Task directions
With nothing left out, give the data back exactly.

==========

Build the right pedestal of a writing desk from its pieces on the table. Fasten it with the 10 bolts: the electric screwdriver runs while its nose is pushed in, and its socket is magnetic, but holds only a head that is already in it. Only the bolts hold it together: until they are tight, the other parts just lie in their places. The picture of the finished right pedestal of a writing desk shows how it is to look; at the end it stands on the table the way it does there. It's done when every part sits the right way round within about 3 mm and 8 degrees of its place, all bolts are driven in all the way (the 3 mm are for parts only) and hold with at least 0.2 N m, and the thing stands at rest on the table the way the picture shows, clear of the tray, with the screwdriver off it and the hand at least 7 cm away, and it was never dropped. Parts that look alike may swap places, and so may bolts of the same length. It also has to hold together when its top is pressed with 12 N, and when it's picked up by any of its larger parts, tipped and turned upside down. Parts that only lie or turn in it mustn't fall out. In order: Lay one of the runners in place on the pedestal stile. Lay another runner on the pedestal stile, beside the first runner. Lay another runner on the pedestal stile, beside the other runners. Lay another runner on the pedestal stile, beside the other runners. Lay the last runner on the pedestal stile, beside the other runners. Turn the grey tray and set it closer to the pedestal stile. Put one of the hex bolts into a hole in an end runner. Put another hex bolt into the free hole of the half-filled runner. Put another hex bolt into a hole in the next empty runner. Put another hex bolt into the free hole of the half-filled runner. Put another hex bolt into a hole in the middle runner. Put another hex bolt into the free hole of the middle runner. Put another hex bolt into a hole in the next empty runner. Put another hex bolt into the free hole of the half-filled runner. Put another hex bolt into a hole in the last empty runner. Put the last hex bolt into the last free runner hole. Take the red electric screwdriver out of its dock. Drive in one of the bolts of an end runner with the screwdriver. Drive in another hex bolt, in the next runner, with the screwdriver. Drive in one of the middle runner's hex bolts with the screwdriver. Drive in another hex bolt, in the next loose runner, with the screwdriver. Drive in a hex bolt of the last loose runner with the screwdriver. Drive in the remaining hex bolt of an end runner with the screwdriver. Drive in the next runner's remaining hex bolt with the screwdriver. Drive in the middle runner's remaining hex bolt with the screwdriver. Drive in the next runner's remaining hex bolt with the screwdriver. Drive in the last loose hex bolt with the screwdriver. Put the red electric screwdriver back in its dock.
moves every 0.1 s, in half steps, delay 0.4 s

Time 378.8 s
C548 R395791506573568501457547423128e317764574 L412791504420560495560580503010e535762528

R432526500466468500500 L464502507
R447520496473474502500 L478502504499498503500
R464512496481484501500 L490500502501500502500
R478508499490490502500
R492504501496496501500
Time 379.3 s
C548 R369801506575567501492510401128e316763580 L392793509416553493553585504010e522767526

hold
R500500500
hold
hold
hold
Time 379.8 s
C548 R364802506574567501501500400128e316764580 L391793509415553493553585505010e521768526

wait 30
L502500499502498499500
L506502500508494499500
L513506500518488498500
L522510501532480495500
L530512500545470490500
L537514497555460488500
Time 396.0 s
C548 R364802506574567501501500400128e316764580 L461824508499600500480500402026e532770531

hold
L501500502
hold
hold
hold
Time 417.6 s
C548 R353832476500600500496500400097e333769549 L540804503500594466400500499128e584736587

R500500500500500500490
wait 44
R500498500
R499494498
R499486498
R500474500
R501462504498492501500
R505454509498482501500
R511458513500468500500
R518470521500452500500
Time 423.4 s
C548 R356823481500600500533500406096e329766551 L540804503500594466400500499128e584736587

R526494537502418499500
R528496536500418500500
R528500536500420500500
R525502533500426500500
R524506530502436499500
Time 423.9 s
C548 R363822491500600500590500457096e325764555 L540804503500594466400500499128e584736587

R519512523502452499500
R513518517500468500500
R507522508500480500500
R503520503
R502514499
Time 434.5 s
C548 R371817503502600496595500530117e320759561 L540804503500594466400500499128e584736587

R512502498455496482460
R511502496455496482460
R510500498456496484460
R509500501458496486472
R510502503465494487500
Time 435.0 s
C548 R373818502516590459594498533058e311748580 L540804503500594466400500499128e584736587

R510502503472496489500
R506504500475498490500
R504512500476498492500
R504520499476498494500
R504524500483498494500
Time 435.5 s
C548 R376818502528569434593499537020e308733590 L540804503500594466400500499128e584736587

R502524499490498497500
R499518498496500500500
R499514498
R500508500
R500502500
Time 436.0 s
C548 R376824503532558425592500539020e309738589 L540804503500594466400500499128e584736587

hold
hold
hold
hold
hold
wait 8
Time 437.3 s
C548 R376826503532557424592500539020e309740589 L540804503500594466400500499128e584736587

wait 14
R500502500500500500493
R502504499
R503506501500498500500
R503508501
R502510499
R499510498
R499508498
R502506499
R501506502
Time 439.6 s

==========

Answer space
Build the right pedestal of a writing desk from its pieces on the table. Fasten it with the 10 bolts: the electric screwdriver runs while its nose is pushed in, and its socket is magnetic, but holds only a head that is already in it. Only the bolts hold it together: until they are tight, the other parts just lie in their places. The picture of the finished right pedestal of a writing desk shows how it is to look; at the end it stands on the table the way it does there. It's done when every part sits the right way round within about 3 mm and 8 degrees of its place, all bolts are driven in all the way (the 3 mm are for parts only) and hold with at least 0.2 N m, and the thing stands at rest on the table the way the picture shows, clear of the tray, with the screwdriver off it and the hand at least 7 cm away, and it was never dropped. Parts that look alike may swap places, and so may bolts of the same length. It also has to hold together when its top is pressed with 12 N, and when it's picked up by any of its larger parts, tipped and turned upside down. Parts that only lie or turn in it mustn't fall out. In order: Lay one of the runners in place on the pedestal stile. Lay another runner on the pedestal stile, beside the first runner. Lay another runner on the pedestal stile, beside the other runners. Lay another runner on the pedestal stile, beside the other runners. Lay the last runner on the pedestal stile, beside the other runners. Turn the grey tray and set it closer to the pedestal stile. Put one of the hex bolts into a hole in an end runner. Put another hex bolt into the free hole of the half-filled runner. Put another hex bolt into a hole in the next empty runner. Put another hex bolt into the free hole of the half-filled runner. Put another hex bolt into a hole in the middle runner. Put another hex bolt into the free hole of the middle runner. Put another hex bolt into a hole in the next empty runner. Put another hex bolt into the free hole of the half-filled runner. Put another hex bolt into a hole in the last empty runner. Put the last hex bolt into the last free runner hole. Take the red electric screwdriver out of its dock. Drive in one of the bolts of an end runner with the screwdriver. Drive in another hex bolt, in the next runner, with the screwdriver. Drive in one of the middle runner's hex bolts with the screwdriver. Drive in another hex bolt, in the next loose runner, with the screwdriver. Drive in a hex bolt of the last loose runner with the screwdriver. Drive in the remaining hex bolt of an end runner with the screwdriver. Drive in the next runner's remaining hex bolt with the screwdriver. Drive in the middle runner's remaining hex bolt with the screwdriver. Drive in the next runner's remaining hex bolt with the screwdriver. Drive in the last loose hex bolt with the screwdriver. Put the red electric screwdriver back in its dock.
moves every 0.1 s, in half steps, delay 0.4 s

Time 378.8 s
C548 R395791506573568501457547423128e317764574 L412791504420560495560580503010e535762528

R432526500466468500500 L464502507
R447520496473474502500 L478502504499498503500
R464512496481484501500 L490500502501500502500
R478508499490490502500
R492504501496496501500
Time 379.3 s
C548 R369801506575567501492510401128e316763580 L392793509416553493553585504010e522767526

hold
R500500500
hold
hold
hold
Time 379.8 s
C548 R364802506574567501501500400128e316764580 L391793509415553493553585505010e521768526

wait 30
L502500499502498499500
L506502500508494499500
L513506500518488498500
L522510501532480495500
L530512500545470490500
L537514497555460488500
Time 396.0 s
C548 R364802506574567501501500400128e316764580 L461824508499600500480500402026e532770531

hold
L501500502
hold
hold
hold
Time 417.6 s
C548 R353832476500600500496500400097e333769549 L540804503500594466400500499128e584736587

R500500500500500500490
wait 44
R500498500
R499494498
R499486498
R500474500
R501462504498492501500
R505454509498482501500
R511458513500468500500
R518470521500452500500
Time 423.4 s
C548 R356823481500600500533500406096e329766551 L540804503500594466400500499128e584736587

R526494537502418499500
R528496536500418500500
R528500536500420500500
R525502533500426500500
R524506530502436499500
Time 423.9 s
C548 R363822491500600500590500457096e325764555 L540804503500594466400500499128e584736587

R519512523502452499500
R513518517500468500500
R507522508500480500500
R503520503
R502514499
Time 434.5 s
C548 R371817503502600496595500530117e320759561 L540804503500594466400500499128e584736587

R512502498455496482460
R511502496455496482460
R510500498456496484460
R509500501458496486472
R510502503465494487500
Time 435.0 s
C548 R373818502516590459594498533058e311748580 L540804503500594466400500499128e584736587

R510502503472496489500
R506504500475498490500
R504512500476498492500
R504520499476498494500
R504524500483498494500
Time 435.5 s
C548 R376818502528569434593499537020e308733590 L540804503500594466400500499128e584736587

R502524499490498497500
R499518498496500500500
R499514498
R500508500
R500502500
Time 436.0 s
C548 R376824503532558425592500539020e309738589 L540804503500594466400500499128e584736587

hold
hold
hold
hold
hold
wait 8
Time 437.3 s
C548 R376826503532557424592500539020e309740589 L540804503500594466400500499128e584736587

wait 14
R500502500500500500493
R502504499
R503506501500498500500
R503508501
R502510499
R499510498
R499508498
R502506499
R501506502
Time 439.6 s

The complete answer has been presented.